Tolerating the Unwelcome Guest; How the Host Withstands Persistent Mycobacterium tuberculosis

Abstract

Our understanding of the host response to infections has historically focused on "resistance" mechanisms that directly control pathogen replication. However, both pathogen effectors and antimicrobial immune pathways have the capacity to damage host tissue, and the ability to tolerate these insults can also be critical for host survival. These "tolerance" mechanisms may be equally as important as resistance to prevent disease in the context of a persistent infection, such as tuberculosis, when resistance mechanisms are ineffective and the pathogen persists in the tissue for long periods. Host tolerance encompasses a wide range of strategies, many of which involve regulation of the inflammatory response. Here we will examine general strategies used by macrophages and T cells to promote tolerance in the context of tuberculosis, and focus on pathways, such as regulation of inflammasome activation, that are emerging as common mediators of tolerance.
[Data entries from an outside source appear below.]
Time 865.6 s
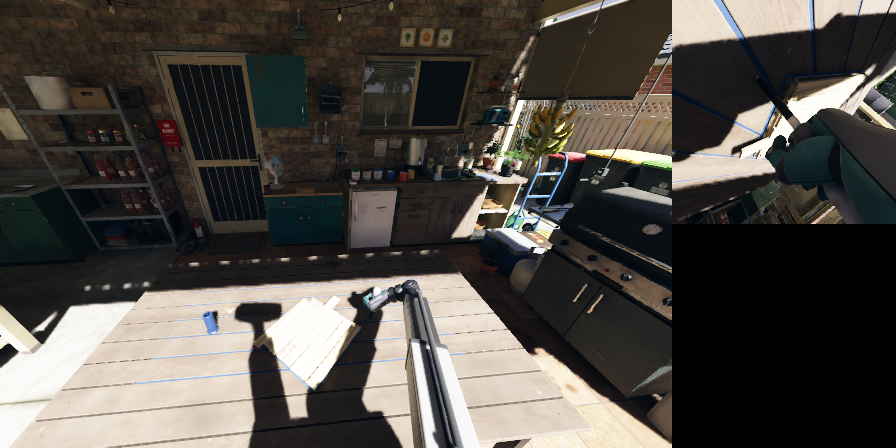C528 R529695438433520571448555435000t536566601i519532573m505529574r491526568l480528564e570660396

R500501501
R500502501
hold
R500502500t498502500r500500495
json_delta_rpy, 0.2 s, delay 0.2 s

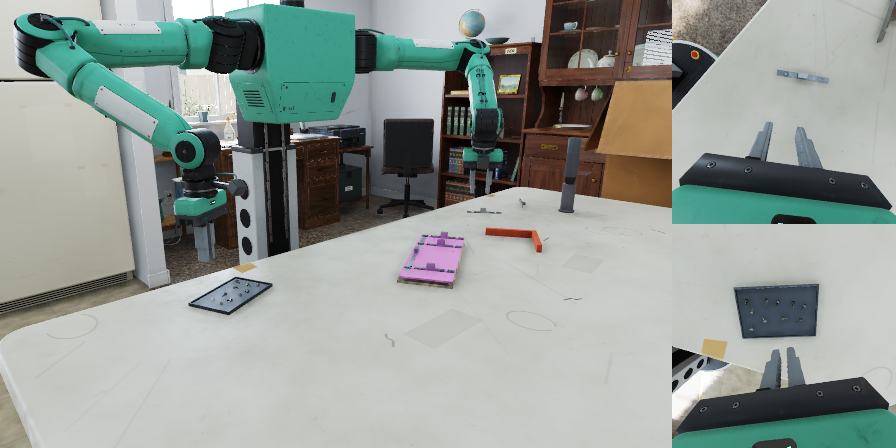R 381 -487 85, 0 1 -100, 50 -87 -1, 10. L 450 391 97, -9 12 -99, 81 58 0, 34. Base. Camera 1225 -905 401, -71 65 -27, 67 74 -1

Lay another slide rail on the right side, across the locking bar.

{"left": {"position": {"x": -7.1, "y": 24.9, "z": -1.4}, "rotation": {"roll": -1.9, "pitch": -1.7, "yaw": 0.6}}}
Keywords: Mycobaterium tuberculosis; immunometabolism; inflammasome; persistent infections; tolerance.

Figure 1

Nos2 and Phox control tolerance during Mtb infection by negatively regulating inflammasome activation. During Mtb infection in macrophages, Nos2 and Phox produce NO and ROS respectively. While these molecules are antimicrobial against many pathogens, Mtb is mostly resistant. Persistent Mtb then activates the NLRP3 inflammasome to produce active IL1β. Prolonged inflammasome activation leads to increased IL1β secretion and neutrophil recruitment that damages the lungs. In order to tolerate persistent infections with Mtb, the NO and ROS produced by macrophages also suppresses inflammasome activation to limit the damage caused by recurring neutrophil recruitment. NO directly nitrosylates NLRP3 while the mechanisms of ROS inhibition remain unknown.

Figure 2

Host metabolic networks modulate tolerance to Mtb infections. Distinct metabolic networks control the inflammatory response during Mtb infection. Small molecule activation of Sirt1 with SRT1720 inhibits NF-κβ signaling and activates AMPK and promote tolerance to Mtb. This is similar to treatment with the diabetes drug Metformin that activates AMPK to inhibit inflammation and allow the host to better tolerate persistent Mtb infections. An alternative metabolic network activated by Irg1, produces the metabolite Itaconate. Itaconate can directly restrict Mtb replication, but in vivo robustly controls tolerance by modulating the inflammatory response to persistent infection. Together these metabolic networks directly and indirectly control tolerance to Mtb infection.